The short answer is that when computing the spectrum of a signal, we are applying the Fourier transform (or something fancier, but let's stay with that). What happens is that every signal that is discrete in time, will be periodic in frequency, and vice versa.
For the same reason, if you have a perfect sinewave, it will be a single spike in the spectrum.
A consequence of this phenomenon is aliasing: these copies of the spectrum are separated by the sampling frequency (the frequency at which the signal is measured); if it's too low (less than 2*fmax) these copies will merge and you'll lose detail about the original signal. This is the Shannon's theorem.
It's an effect of the sampling. This mirrors your signal with respect to \$f_S\$/2 and its multiples.
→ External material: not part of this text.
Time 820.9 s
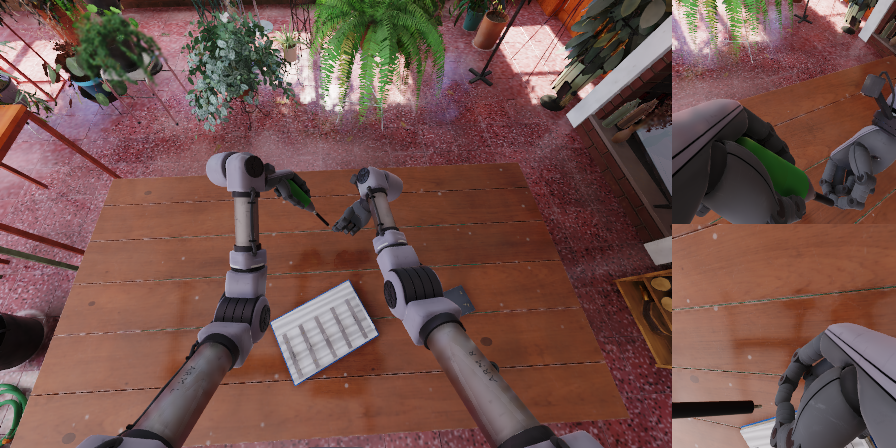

Imagine a spoked wagon wheel you see in a western movie. The wheel has 12 spokes. If the wheel rotates at 2 rotations per second it will go through 1 spoke per frame (two times 12 spokes = 24, and there's 24 frames per second. If the wheel goes through 1/12 of a rotation between two successive images it appears to be standing still: in the second frame the next spoke will have taken exactly the same position as the previous one in the first image. The succession of frames where you freeze the action each time for a split second is important. That's your sampling, and without it you're not going to see the effect of an apparently stationary wheel. If the wheel would rotate twice as fast you'd get the same visual effect, only this time it's the spoke two positions further which has taken the place of the first one.
The apparently slow rotation is an aliasing effect which you get if the signal's frequency (the spokes' rotation) is higher than half the sampling frequency (the camera's 24 frames per second). In electronic signals this means that the mirror image of your signal will overlap with the original. This is to be avoided at all cost, because there's no way to filter this aliased signal out after sampling. Therefore the analog signal should be low-pass filtered before sampling. This filter must be analog, or it would create the same aliasing problem itself. After conversion of the digital signal back to analog you use a similar filter to get rid of the higher frequency images.